Oldukça yeterli olacaktır:

  • onun hakkında mümkün olduğunca ve daha ayrıntılı olarak bilgi edinin, tabiri caizse ayrıntılı bir dosya toplayın.
  • Onun hakkında zaten çok şey bilmek: kaç kafa kesilecek, nerede bulundukları, onu gözlemlemek gereksiz olmaz. Neye benziyor? Nasıl ve ne ile tanışabilirsiniz? Yaşam alanı agresif mi?
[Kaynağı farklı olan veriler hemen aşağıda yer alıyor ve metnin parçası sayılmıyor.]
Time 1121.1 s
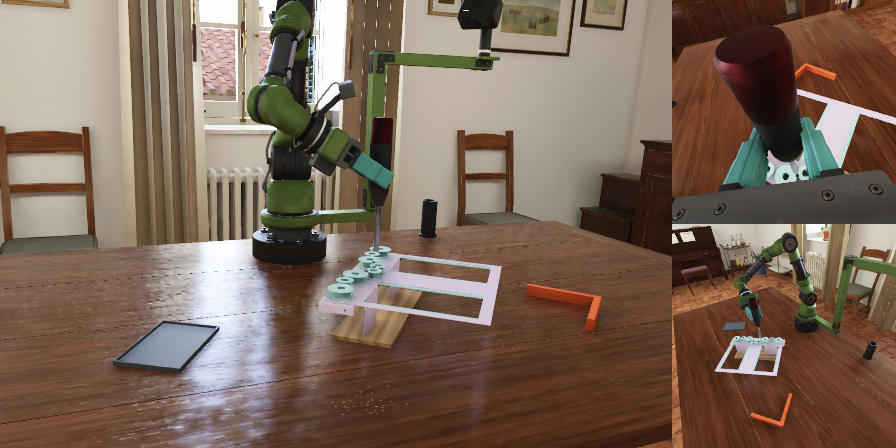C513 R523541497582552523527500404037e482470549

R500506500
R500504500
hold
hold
  • Ve şimdi, yakın zamana kadar bilinmeyenlerin tüm özelliklerini anlamak, yaklaşık olarak ne tür bir temasın olabileceğini değerlendirmek. Onun için ihtiyaç duyulan şey: sosyallik ve esneklik veya girişkenlik ve saldırganlık, hoşgörü veya hızlı adımlar, yaklaşmak oldukça güvenli hale gelecektir, çünkü bilinmeyen artık orada değildir, ona eşlik eden korku gibi dağılmıştır.
resim
resim

Aynı zamanda hayatlarında bir şeyleri değiştirmekten korkan insanların hikayelerinde de olur. Ya ejderhalarına her yönden bakarlar ve incelerler ve bazen bu ejderhalar evcilleştirilmeyi bekleyen çok cana yakın hayvanlara dönüşür ya da insanlar o tadı yaşamadan anlaşılmaz bir şeyle sonuna kadar savaşmaya devam ederler. hayatınızdaki özgürlük hissi.